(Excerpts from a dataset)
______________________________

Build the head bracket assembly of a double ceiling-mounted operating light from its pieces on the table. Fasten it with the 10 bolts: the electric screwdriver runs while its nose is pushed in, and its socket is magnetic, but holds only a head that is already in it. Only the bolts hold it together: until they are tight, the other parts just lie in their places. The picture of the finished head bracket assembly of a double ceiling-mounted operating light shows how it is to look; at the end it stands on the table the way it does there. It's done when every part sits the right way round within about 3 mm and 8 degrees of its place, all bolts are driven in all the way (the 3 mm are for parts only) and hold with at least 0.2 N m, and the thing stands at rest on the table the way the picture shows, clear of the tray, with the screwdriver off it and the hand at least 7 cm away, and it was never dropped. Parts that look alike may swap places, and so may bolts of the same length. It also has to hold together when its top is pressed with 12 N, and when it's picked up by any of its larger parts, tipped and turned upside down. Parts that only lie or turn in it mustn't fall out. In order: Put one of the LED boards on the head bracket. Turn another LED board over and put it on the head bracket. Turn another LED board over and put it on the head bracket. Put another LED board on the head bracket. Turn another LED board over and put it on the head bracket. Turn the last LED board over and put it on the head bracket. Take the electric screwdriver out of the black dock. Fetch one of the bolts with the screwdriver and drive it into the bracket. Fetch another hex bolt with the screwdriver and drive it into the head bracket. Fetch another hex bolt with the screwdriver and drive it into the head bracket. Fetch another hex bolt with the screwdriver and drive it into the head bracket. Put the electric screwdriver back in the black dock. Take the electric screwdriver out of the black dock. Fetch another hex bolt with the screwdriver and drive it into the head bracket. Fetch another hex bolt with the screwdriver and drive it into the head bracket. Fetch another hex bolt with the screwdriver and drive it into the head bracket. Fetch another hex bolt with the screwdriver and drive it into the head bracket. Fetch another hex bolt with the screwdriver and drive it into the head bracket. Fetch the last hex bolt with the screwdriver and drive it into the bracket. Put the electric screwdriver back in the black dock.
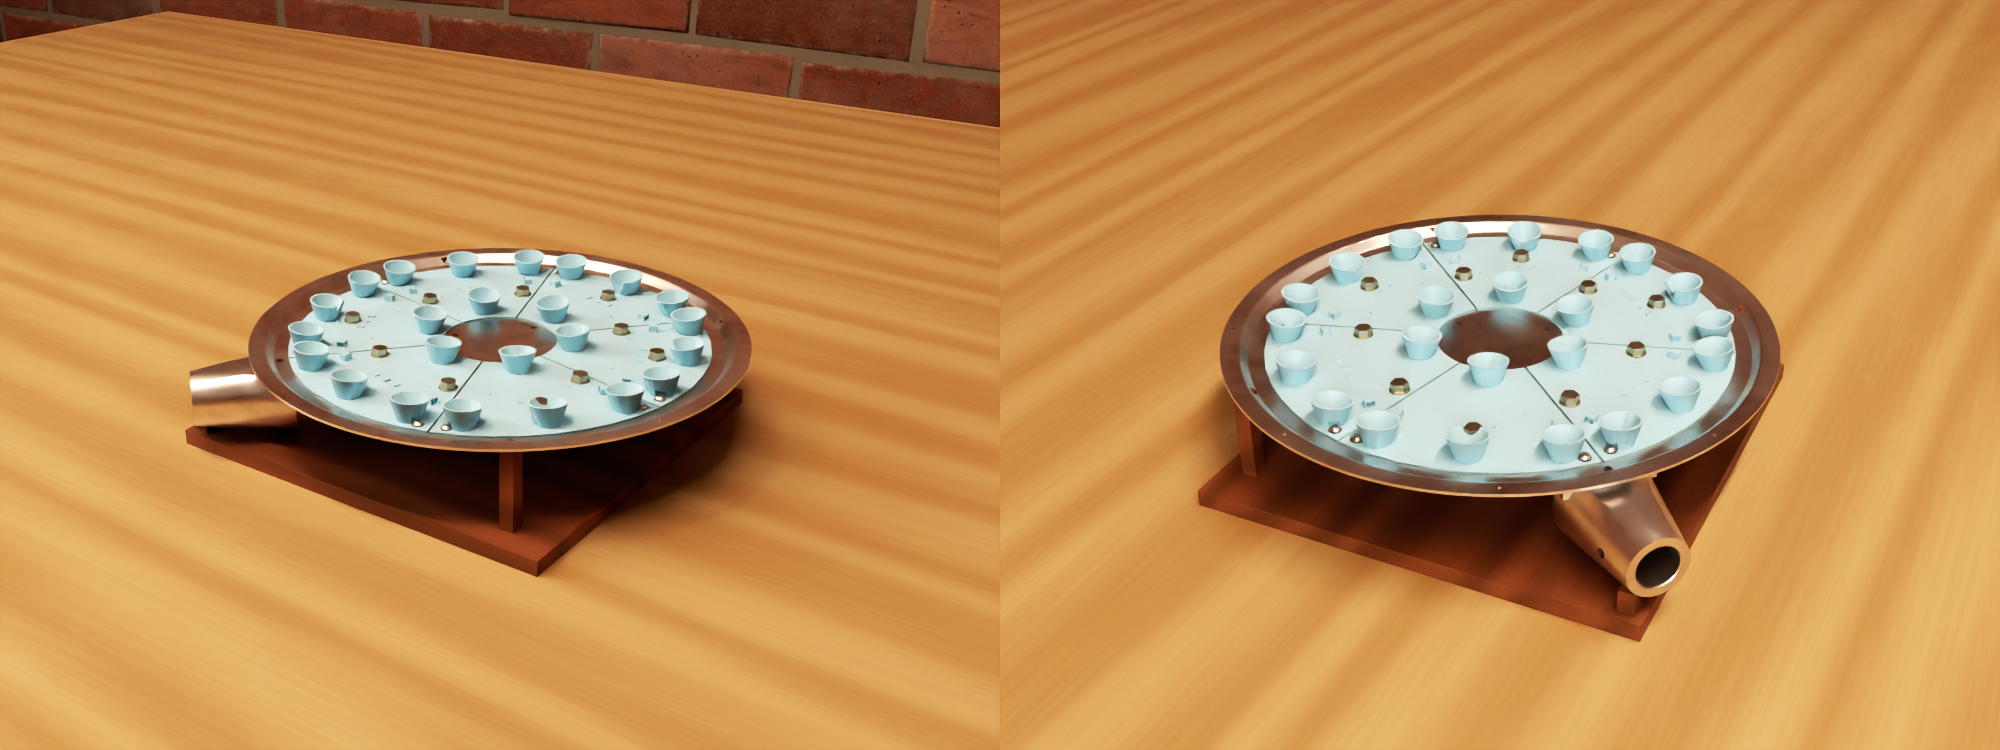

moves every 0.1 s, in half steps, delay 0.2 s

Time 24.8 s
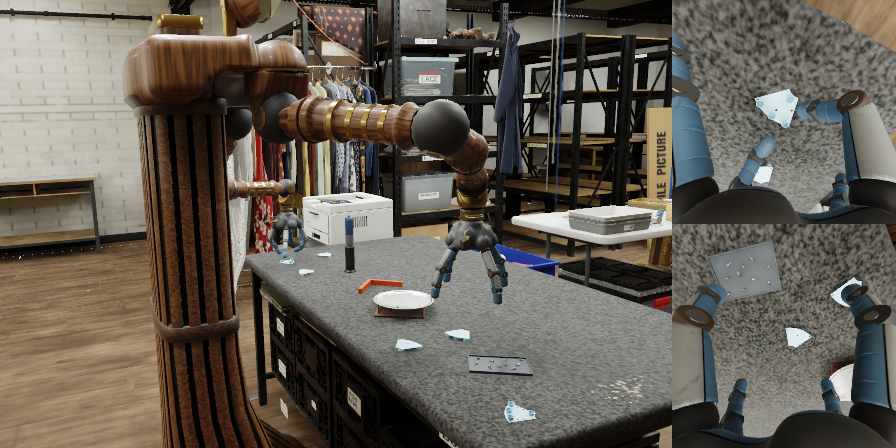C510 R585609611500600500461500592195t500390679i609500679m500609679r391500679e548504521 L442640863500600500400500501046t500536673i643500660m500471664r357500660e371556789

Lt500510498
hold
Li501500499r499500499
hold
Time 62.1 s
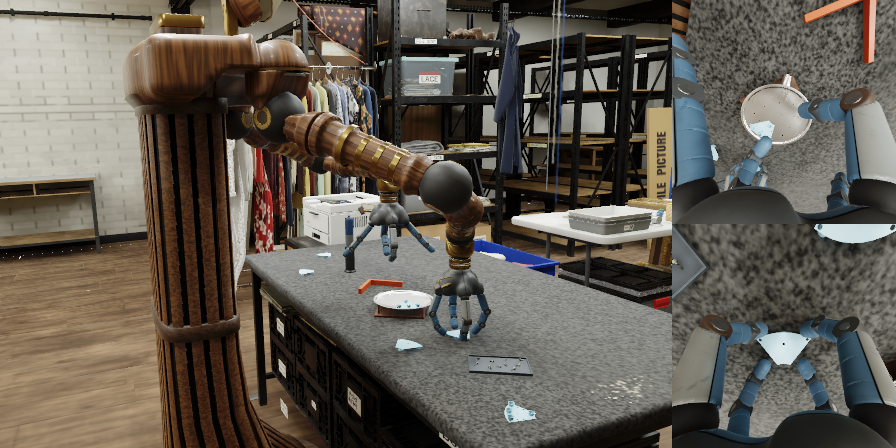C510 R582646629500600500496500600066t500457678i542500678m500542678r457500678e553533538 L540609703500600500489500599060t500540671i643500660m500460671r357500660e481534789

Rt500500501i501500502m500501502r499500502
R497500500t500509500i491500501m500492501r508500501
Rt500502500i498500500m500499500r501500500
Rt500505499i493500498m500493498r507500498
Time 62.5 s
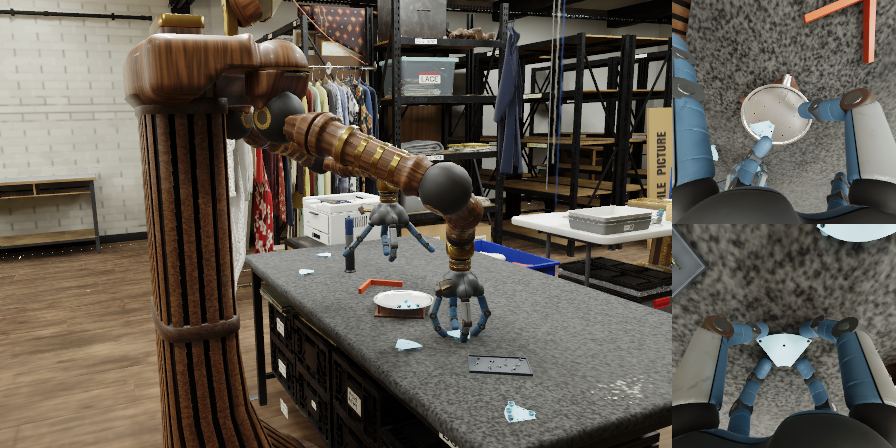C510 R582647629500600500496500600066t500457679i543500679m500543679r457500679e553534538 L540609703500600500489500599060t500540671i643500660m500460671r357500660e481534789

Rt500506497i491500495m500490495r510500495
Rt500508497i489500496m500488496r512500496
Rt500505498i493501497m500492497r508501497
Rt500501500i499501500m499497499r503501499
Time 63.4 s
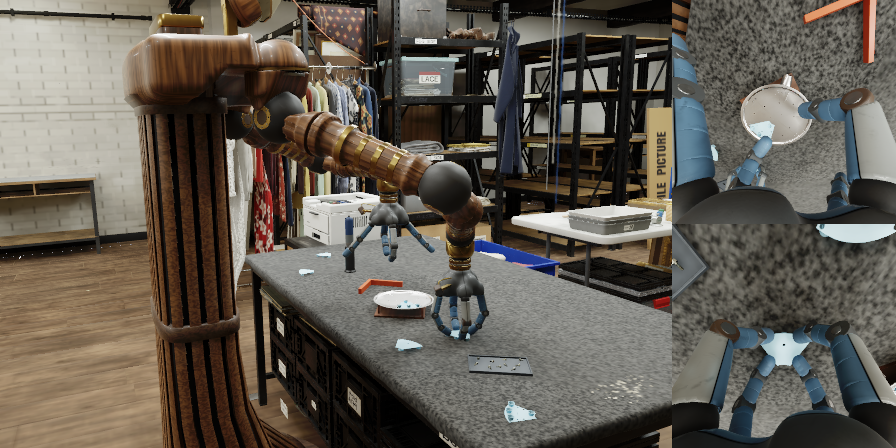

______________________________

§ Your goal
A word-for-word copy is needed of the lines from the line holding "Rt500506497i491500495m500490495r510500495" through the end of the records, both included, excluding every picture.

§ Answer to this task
Rt500506497i491500495m500490495r510500495
Rt500508497i489500496m500488496r512500496
Rt500505498i493501497m500492497r508501497
Rt500501500i499501500m499497499r503501499
Time 63.4 s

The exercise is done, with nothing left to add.